Das Ziel der Maßnahme ist die Unterstützung von Betrieben mit hohem Energieverbrauch. Ihnen soll in den kommenden drei Jahren ein Teil ihrer Stromausgaben erstattet werden. Laut Kommission richtet sich das Angebot an Firmen aus Branchen, bei denen eine Abwanderung in Staaten mit niedrigeren Umweltstandards droht.
Investition als Bedingung für die Hilfe
Unternehmen können die Zuschüsse nach dem Ende eines jeden Jahres beantragen, sobald der Energieverbrauch und der mittlere Großhandelspreis feststehen. Eine zentrale Auflage für die begünstigten Firmen ist, dass sie mindestens die Hälfte der erhaltenen Förderung in die Modernisierung oder den Neubau von Anlagen zur Senkung der Stromkosten investieren.

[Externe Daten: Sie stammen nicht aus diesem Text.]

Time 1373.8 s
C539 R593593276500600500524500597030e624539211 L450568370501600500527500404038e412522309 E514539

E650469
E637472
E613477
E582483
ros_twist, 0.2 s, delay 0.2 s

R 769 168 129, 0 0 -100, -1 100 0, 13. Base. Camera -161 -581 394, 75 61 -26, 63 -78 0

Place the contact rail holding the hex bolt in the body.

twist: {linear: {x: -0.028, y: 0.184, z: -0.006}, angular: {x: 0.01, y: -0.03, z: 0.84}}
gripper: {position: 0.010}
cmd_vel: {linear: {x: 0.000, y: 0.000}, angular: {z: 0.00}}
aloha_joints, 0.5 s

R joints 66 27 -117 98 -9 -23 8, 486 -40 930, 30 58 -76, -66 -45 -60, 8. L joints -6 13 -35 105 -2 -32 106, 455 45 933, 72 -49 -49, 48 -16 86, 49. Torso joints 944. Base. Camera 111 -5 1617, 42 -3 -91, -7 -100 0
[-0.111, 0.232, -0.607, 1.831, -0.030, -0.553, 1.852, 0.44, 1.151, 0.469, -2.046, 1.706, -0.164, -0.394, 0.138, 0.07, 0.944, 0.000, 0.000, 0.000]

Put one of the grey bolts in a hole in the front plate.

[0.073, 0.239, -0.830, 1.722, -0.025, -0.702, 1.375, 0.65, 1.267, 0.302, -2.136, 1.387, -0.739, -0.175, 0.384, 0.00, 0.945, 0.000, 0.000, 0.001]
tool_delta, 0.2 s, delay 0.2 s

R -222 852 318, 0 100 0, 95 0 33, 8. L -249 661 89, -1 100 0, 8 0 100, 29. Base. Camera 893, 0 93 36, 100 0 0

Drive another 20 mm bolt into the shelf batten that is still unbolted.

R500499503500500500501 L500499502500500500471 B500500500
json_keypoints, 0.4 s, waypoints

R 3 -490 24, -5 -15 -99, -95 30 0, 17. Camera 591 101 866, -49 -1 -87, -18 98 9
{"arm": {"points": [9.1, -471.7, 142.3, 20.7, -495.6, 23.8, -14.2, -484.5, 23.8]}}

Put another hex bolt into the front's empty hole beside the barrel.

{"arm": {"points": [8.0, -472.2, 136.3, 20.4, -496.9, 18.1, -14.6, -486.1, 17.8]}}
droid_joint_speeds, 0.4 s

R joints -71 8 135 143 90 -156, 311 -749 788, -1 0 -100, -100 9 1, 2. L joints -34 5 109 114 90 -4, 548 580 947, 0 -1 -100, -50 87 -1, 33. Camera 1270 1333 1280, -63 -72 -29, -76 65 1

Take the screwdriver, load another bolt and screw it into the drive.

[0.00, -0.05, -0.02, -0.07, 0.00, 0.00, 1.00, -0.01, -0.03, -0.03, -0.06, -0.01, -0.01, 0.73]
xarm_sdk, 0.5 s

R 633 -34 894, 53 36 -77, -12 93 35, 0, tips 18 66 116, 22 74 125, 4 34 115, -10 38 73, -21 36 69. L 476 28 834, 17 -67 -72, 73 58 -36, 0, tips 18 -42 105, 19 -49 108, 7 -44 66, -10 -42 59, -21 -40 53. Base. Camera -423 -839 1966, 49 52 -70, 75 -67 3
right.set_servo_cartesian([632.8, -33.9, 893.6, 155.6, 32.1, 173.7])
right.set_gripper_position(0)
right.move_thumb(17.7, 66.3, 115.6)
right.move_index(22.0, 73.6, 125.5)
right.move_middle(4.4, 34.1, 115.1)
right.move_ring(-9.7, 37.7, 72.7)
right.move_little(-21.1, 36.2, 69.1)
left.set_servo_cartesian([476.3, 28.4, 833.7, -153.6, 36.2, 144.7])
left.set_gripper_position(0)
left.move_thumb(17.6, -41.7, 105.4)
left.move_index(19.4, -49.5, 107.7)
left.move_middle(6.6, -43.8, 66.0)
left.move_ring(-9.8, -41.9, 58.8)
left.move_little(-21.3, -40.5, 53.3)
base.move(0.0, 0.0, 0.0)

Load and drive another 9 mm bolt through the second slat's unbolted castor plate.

Zustimmung der EU stand lange aus
Die deutsche Wirtschaft beklagt seit geraumer Zeit die im internationalen Vergleich hohen Energiekosten. Die Regierungskoalition hatte bereits Entlastungen verabschiedet, doch für den geplanten staatlich geförderten Industriestrompreis für energieintensive Betriebe fehlte die Genehmigung der Europäischen Kommission. Das Konzept sieht eine Begrenzung des Preises auf fünf Cent pro Kilowattstunde für die Hälfte des jährlichen Verbrauchs vor.
Brüssel hatte schon im vergangenen Sommer einen neuen rechtlichen Rahmen für Beihilfen vorgestellt. Damit wurde die Grundlage geschaffen, dass unter bestimmten Bedingungen direkte staatliche Zuschüsse zur Reduzierung der Strompreise für energieintensive Firmen fließen dürfen.
Wirtschaft soll klimafreundlicher und konkurrenzfähig bleiben
„Es ist ein Instrument, um den Klimaschutz voranzutreiben, die Widerstandsfähigkeit Europas zu stärken und sicherzustellen, dass unsere Industrie weltweit wettbewerbsfähig bleibt“, sagte die Wettbewerbskommissarin Teresa Ribera im Sommer. Die Absicht ist, den industriellen Wandel zur Klimaneutralität zu beschleunigen, ohne die Wirtschaftskraft übermäßig zu belasten.
Angesichts der relativ hohen Energiepreise in Deutschland besteht die Sorge, dass diese Unternehmen von Investitionen im Inland abhalten. Zahlreiche Betriebe, auch in der industriell geprägten Kölner Region, stehen bereits vor erheblichen Herausforderungen, weshalb Wirtschaftsverbände seit langem auf einen Industriestrompreis pochen. (red)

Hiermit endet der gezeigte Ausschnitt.